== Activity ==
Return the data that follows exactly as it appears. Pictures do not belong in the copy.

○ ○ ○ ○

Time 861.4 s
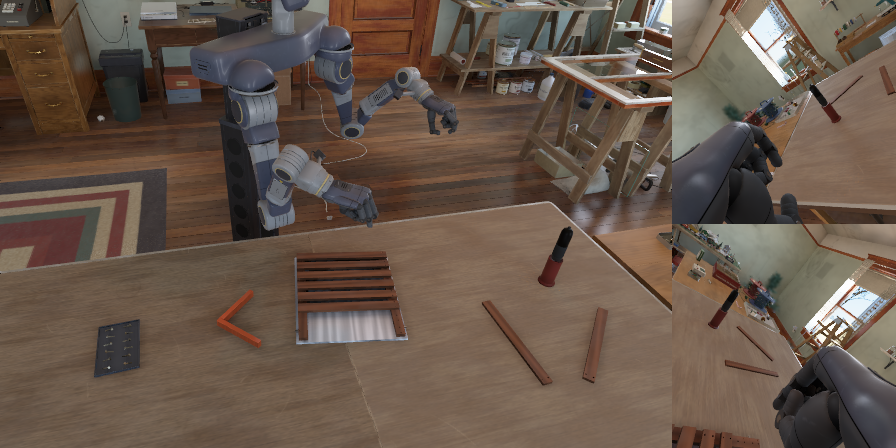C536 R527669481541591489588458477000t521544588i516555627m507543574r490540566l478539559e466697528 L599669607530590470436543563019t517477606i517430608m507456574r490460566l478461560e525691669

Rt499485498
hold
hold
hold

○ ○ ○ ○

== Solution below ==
Time 861.4 s
C536 R527669481541591489588458477000t521544588i516555627m507543574r490540566l478539559e466697528 L599669607530590470436543563019t517477606i517430608m507456574r490460566l478461560e525691669

Rt499485498
hold
hold
hold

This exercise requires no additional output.